С головы сняли повязку и раны не стало видно. Всё затянулось. Всё-таки молодой организм борется хорошо. Но не у всех раны заживали быстро. Мой друг-старичок лежал со мной в одной палате. К нему приезжала жена, она недалеко жила в Москве. Не заживали. С нами лежал один раненый в спину, он был в госпитале уже 2,5 года. У него не работали ноги. Операцию делал Бурденко, он очень и грамотный, но, кажется, на ноги тому парню не подняться.
Приходили шефы разных предприятий. Многие ребята знакомились с москвичками. Но я как-то боялся опростоволоситься. Хотя, один раз девушка подсела ко мне, но занять я её не смог, на этом всё и кончилось.
Был апрель месяц. Я знал, что меня отпустят домой, хотя и не верилось. По истории болезни нужно пролежать пять месяцев, а я не пролежал ещё и трёх. Но чувствовал я себя хорошо и стал говорить чтобы выписали. Держать меня не стали. 25 апреля 1945г. меня комиссаровали. Я получил документ инвалида войны второй группы. Попросил, чтобы меня проводили до станции. Сажусь в оккупированный немецкий вагон и еду домой в Крым. По дороге пустил в свое купе одного студента и девушку в военной форме. По приезду в Симферополь нужно было добираться в сторону Алушты. Один шофёр остановился и взял меня. На 10-м километре я сошел, мне показали деревню, в которой должны жить родители. Иду, в Крыму весна в разгаре, цветут сады, поют птицы.

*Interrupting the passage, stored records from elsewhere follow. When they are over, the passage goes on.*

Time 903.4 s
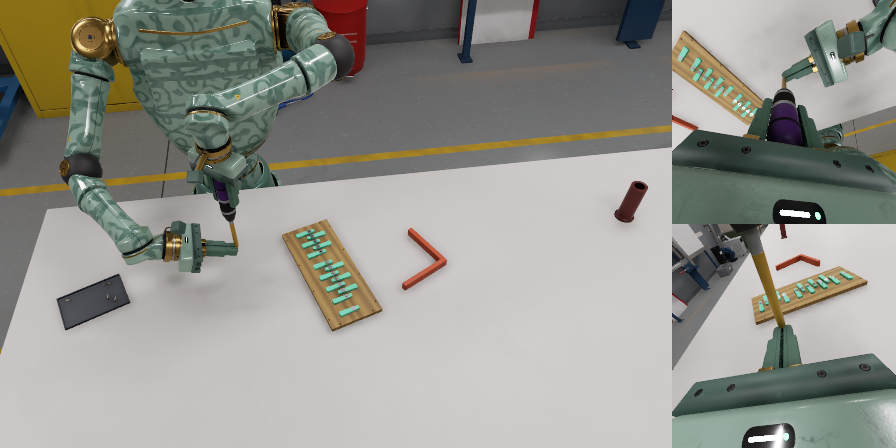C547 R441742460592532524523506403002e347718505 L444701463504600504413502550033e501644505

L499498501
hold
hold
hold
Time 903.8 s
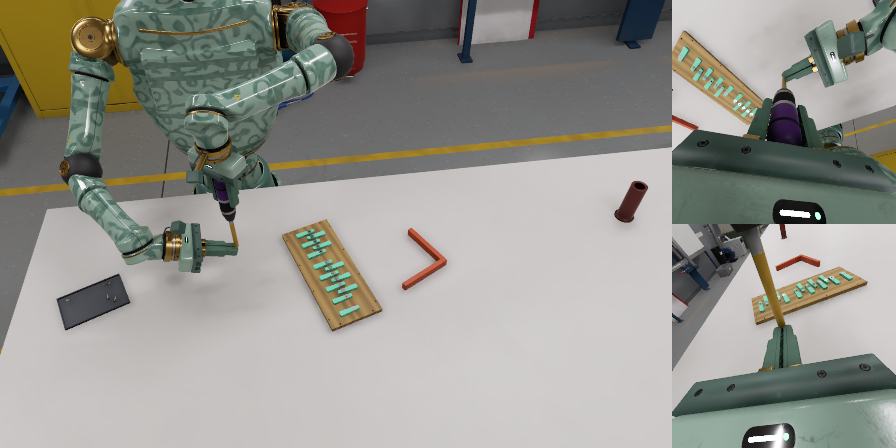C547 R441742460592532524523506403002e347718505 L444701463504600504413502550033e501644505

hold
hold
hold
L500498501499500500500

Вот и деревня. Поднимаюсь по тропинке, вытаскиваю адрес и смотрю: улица №2, дом №21. Читаю ещё раз, точно, попал в дом родителей. Но все кругом тихо, людей нигде не видно. Открываю дверь - в сенцах никого нету. Захожу в дом. Сидит отец и кушает. Видит меня, и не может прийти в себя. Меня, наверно, ещё не ждали. Но вот идёт мать, и сразу увидела гимнастёрку. Вбегает, щупает мои руки: «Ручки то у тебя целые!» Плачет, радуется. Смотрю, родители живут в каменном шестикомнатном доме. Живут, по военному времени, очень хорошо. Они переехали с Кавказа по переселению в Крым. Отец работает в колхозе. И вот я дома. Как сложится моя гражданская жизнь? Родители сказали, сынок, отдохни год, не работай. Я был от души тронут вниманием ко мне. Как хорошо быть дома! Как будто это был сон.